Then, it adversarially minimize the difference between RHS and LHS (which we denote \(L_V(w, V)\)) to the worst case in terms of \(w(\cdot)\) using a discriminator defined in reproducing kernel Hilbert space (RKHS) as follows.
\[\max_V L_V^2(w, V) = \mathbb{E}_{(s_t, a_t, r_t, s_{t+1}), (\tilde{s}_t, \tilde{a}_t, \tilde{r}_t, \tilde{s}_{t+1}) \sim d^{\pi_b}}[ (r_t + \gamma V(s_{t+1}) - V(s_t)) K(s_t, \tilde{s_t}) (\tilde{r}_t + \gamma V(\tilde{s}_{t+1}) - V(\tilde{s}_t) ]\]where \(K(\cdot, \cdot)\) is a kernel function.
- Parameters:
v_function (DiscreteQFunction) – V function model.

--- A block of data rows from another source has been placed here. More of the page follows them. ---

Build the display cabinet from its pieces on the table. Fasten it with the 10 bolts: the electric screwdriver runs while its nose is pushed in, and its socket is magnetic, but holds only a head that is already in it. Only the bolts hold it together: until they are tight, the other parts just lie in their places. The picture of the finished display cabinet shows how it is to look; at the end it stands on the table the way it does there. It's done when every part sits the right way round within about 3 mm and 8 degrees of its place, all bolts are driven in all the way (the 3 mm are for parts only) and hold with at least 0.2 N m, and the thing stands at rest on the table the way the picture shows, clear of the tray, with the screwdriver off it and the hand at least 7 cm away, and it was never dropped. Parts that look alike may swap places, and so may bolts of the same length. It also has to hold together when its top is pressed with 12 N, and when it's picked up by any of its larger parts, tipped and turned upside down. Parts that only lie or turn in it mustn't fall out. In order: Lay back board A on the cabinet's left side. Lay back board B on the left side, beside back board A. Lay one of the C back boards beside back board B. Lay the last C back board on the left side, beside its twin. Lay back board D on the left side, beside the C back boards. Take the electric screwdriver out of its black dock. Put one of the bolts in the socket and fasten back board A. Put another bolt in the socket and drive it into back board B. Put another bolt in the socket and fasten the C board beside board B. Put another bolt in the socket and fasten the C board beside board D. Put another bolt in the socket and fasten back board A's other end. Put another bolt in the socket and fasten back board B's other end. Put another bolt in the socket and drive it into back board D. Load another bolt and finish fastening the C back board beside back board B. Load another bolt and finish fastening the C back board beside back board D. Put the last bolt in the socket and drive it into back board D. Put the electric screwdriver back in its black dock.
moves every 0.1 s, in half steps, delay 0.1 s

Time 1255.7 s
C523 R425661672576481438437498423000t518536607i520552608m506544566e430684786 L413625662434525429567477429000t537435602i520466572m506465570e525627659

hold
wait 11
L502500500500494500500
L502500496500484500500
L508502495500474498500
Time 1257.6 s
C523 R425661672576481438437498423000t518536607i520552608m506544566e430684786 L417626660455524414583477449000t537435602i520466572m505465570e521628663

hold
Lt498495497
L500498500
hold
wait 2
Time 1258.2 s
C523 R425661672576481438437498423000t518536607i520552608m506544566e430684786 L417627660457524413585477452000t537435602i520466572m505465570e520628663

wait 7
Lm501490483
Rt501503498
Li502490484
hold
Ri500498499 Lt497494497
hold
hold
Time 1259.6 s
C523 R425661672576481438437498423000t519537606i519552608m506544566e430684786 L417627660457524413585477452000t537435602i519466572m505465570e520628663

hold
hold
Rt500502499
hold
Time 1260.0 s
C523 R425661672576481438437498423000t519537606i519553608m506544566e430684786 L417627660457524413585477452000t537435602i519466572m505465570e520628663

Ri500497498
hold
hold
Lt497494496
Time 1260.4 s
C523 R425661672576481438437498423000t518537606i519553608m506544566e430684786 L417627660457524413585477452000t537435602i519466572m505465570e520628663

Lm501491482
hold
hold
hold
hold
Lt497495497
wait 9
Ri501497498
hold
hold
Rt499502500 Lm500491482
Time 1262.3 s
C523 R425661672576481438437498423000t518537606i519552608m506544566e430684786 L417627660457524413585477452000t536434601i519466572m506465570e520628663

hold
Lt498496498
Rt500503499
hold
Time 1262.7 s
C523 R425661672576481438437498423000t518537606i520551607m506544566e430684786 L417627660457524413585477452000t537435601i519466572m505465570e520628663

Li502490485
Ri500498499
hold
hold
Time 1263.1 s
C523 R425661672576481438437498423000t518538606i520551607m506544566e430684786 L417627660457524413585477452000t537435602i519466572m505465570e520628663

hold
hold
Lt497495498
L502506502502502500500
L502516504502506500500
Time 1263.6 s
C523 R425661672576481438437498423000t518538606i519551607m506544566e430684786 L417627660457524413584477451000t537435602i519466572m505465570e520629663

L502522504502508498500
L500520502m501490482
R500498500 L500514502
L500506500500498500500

gamma (float, default=1.0) – Discount factor. The value should be within (0, 1].
bandwidth (float, default=1.0 (> 0)) – Bandwidth hyperparameter of the Gaussian kernel.
state_scaler (d3rlpy.preprocessing.Scaler, default=None) – Scaling factor of state.
action_scaler (d3rlpy.preprocessing.ActionScaler, default=None) – Scaling factor of action.
batch_size (int, default=128 (> 0)) – Batch size.
lr (float, default=1e-4 (> 0)) – Learning rate.
device (str, default="cuda:0") – Specifies device used for torch.
References
Masatoshi Uehara, Jiawei Huang, and Nan Jiang. “Minimax Weight and Q-Function Learning for Off-Policy Evaluation.” 2020.
- Attributes:
- action_scaler
- state_scaler
Methods
fit(step_per_trajectory, state, action, ...)Fit Q-function.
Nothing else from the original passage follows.